The Orange Fairy Book by Andrew Lang

The Girl-Fish, an Underrated Fairy Tale by Andrew Lang

Although the names Brothers Grimm and Hans Christian Andersen are synonymous with fairy tales, Scottish literary critic Andrew Lang is also a favorite name who published hundreds of tales in his Fairy Books from 1889 to 1910. Lang and his wife collected the tales from a variety of regions, eventually publishing 12 books in the series, with each book named for a color. If you’ve never read one of Lang’s collections, you’re missing out on one of the most imaginative collections of fairy tales and folklore, and also this underrated tale I want to discuss: The Girl-Fish.

Collected by Andrew Lang for The Orange Fairy Book in 1910, The Girl-Fish was originally shared by Francisco Maspons y Labrós in his collection of tales, Cuentos Populars Catalans. Prior to working with Andrew Lang’s work, I had never come across his tale, but I quickly realized it contained as much adventure as other beloved fairy tales such as Beauty and the Beast and East of the Sun, West of the Moon. Indeed, while the popularity of fairy tales has given rise to countless retellings for young adults, children and adults, I only found one book inspired by this tale.

The Girl-Fish contains all of the elements of the classic fairy tales, such as a magic kingdom, enchanted maidens, and animal transformation; together they come together to make a thrilling tale with a romantic twist.

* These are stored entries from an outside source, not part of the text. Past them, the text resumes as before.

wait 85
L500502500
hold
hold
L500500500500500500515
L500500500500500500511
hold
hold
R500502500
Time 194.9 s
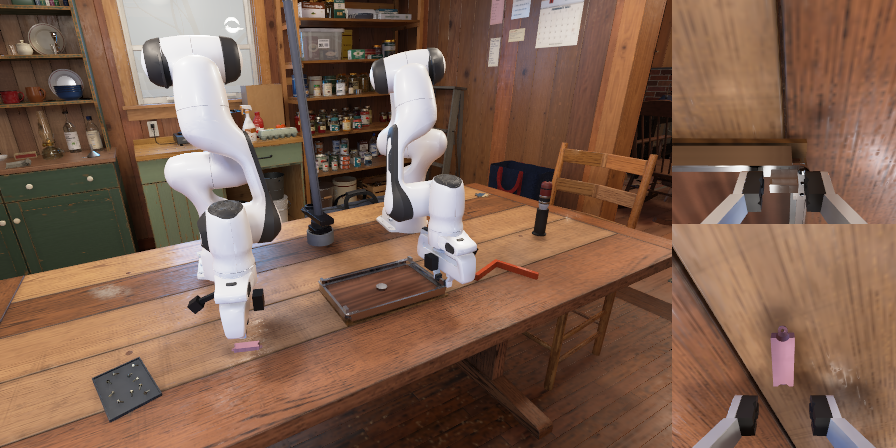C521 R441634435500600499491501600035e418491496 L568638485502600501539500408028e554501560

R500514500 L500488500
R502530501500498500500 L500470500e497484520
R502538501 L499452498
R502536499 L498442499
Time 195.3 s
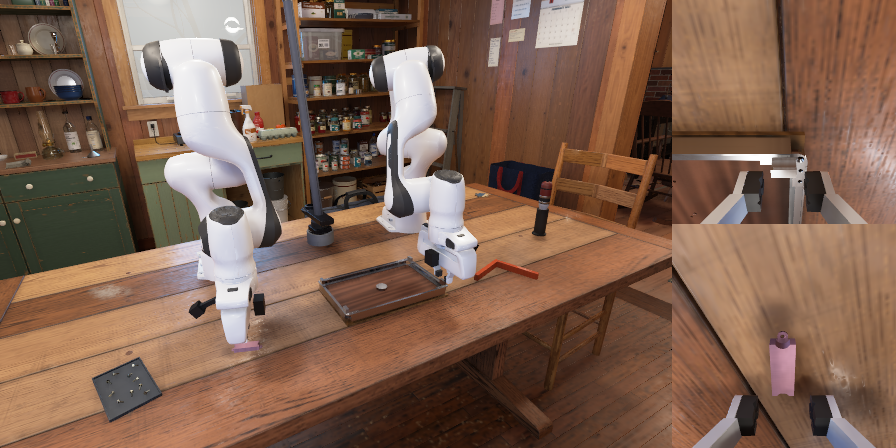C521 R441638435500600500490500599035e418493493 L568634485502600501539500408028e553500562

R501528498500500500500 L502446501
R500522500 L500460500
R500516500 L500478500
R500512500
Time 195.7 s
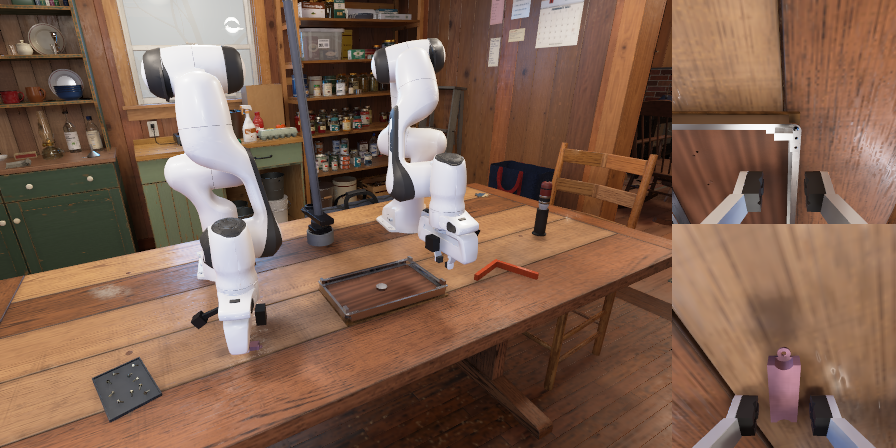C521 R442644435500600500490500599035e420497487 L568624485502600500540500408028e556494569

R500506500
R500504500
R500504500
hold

While fairy tales sometimes have princes go on quests, The Girl-Fish features a selfish girl undergoing a quest where she becomes the heroine, and learns a valuable lesson in compassion and kindness, two traits that fairy tales often teach us.

Once upon a time there lived, on the bank of a stream, a man and a woman who had a daughter. As she was an only child, and very pretty besides, they never could make up their minds to punish her for her faults or to teach her nice manners; and as for work– she laughed in her mother’s face if she asked her to help cook the dinner or to wash the plates.

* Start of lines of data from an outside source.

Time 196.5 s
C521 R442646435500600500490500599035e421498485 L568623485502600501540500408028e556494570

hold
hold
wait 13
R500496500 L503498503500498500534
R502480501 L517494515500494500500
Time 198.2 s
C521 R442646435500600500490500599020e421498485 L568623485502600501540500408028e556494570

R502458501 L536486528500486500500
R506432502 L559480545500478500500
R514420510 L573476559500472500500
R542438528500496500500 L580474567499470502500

The Girl-Fish at the heart of the story is actually a nameless girl who has been transformed into a fish. She was quite useless to her parents and idled her time while they worked, and only when her mother was truly exhausted, did she help out. After mending a fishing net, the girl encounters a beautiful fish that she wants for her dinner.

‘Well, you are a beauty!’ she cried to herself; but the fish looked up to her and said:

‘You had better not kill me, for, if you do, I will turn you into a fish yourself!’

The fish, like the fish in many fairy tales, is magical, and warns the girl not to kill her, for the girl will be turned into a fish herself. The girl doesn’t heed the warning and brings it home to her mother, who also warns her not to eat the fish. She eats the fish and immediately finds herself transformed into a fish.

‘I am not a fish at all,’ said the new-comer, swallowing a great deal of salt water as she spoke; for you cannot learn how to be a proper fish all in a moment. ‘I am not a fish at all, but a girl; at least I was a girl a few minutes ago, only–‘ And she ducked her head under the waves so that they should not see her crying.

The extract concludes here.